Por outro lado, em fóruns virtuais dedicados ao estudo da engenharia de tráfego, da segurança viária e da medicina do tráfego, diversos especialistas, professores e policiais rodoviários elogiaram de forma muito convicta os testes realizados no Espírito Santo. Esse grupo de analistas explica nas timelines que o sistema de velocidade média já é adotado com enorme sucesso há anos em países desenvolvidos da Europa e nos Estados Unidos, e que a sua implementação definitiva no Brasil seria a única maneira eficaz de acabar com o chamado “efeito canguru”, que é o hábito perigoso de frear bruscamente na frente do radar e acelerar logo em seguida, o que causa colisões traseiras e atropelamentos.

Os biólogos e defensores das causas ambientais também aproveitaram o engajamento do tema na internet para destacarem o impacto positivo que o controle de velocidade média exerce especificamente na proteção da fauna silvestre que habita a região de Sooretama. Os especialistas esclarecem que os atropelamentos de animais de grande porte — como onças, antas e capivaras — ocorrem justamente nos trechos onde os motoristas aceleram após passarem pelos radares tradicionais, e que forçar os condutores a manterem um ritmo constante e prudente de 60 km/h ao longo de todo o perímetro de preservação é fundamental para evitar a extinção de espécies raras e garantir a segurança dos próprios ocupantes dos veículos.

O debate a respeito da mudança nas regras de trânsito também promete movimentar as atenções de deputados federais e senadores nas comissões de Constituição e Justiça e de Transportes no Congresso Nacional, em Brasília, onde juristas ligados ao setor de trânsito já começaram a desenhar minutas de projetos de lei para atualizar o Código de Trânsito Brasileiro.
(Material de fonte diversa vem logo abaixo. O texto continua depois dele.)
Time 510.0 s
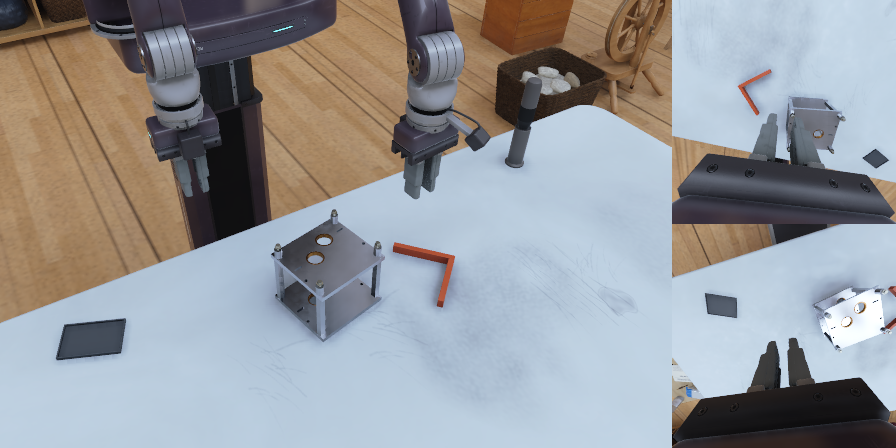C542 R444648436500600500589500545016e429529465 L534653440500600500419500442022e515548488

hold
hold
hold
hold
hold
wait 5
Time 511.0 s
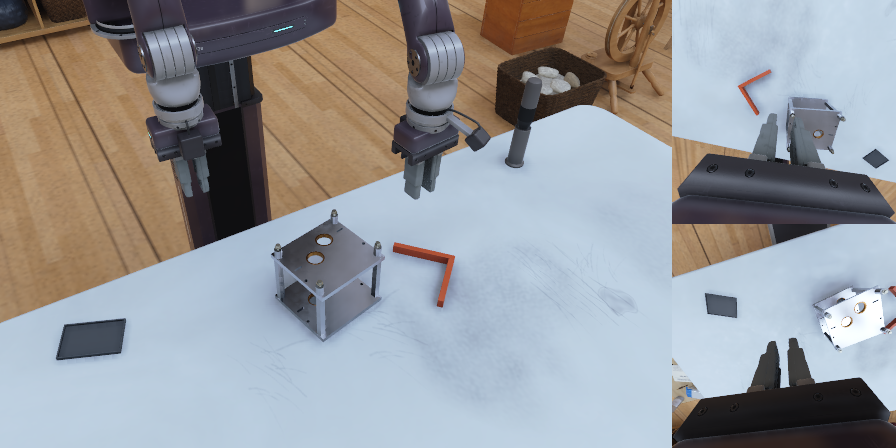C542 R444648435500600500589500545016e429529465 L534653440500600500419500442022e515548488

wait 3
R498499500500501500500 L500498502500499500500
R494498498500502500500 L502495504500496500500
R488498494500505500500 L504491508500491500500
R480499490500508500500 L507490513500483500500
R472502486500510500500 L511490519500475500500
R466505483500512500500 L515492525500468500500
Os parlamentares favoráveis à atualização argumentam que a tecnologia corre mais rápido do que as leis brasileiras e que o país precisa se modernizar para permitir que os dados de velocidade média sirvam como prova legal para autuações, garantindo que a fiscalização eletrônica cumpra o seu papel educativo de forma plena.

Por fim, toda essa crônica jornalística a respeito do novo radar de velocidade média na BR-101 deixa claro que a mensagem central trazida por esse avanço tecnológico é muito transparente e direta para toda a sociedade: muito mais importante do que frear de forma hipócrita diante do poste do radar é dirigir com total responsabilidade, paciência e consciência ecológica durante todo o percurso da viagem. A disputa de opiniões entre o conforto da pressa individual nas pistas e a exigência coletiva de segurança e preservação da vida promete continuar ditando o ritmo das manchetes de trânsito nos próximos meses. Enquanto os testes continuam gerando dados nos computadores e as postagens acumulam milhares de curtidas nas timelines das redes sociais, a única certeza que fica gravada nas telas é que a segurança nas estradas do nosso tempo depende da nossa capacidade de evoluir os nossos hábitos ao volante.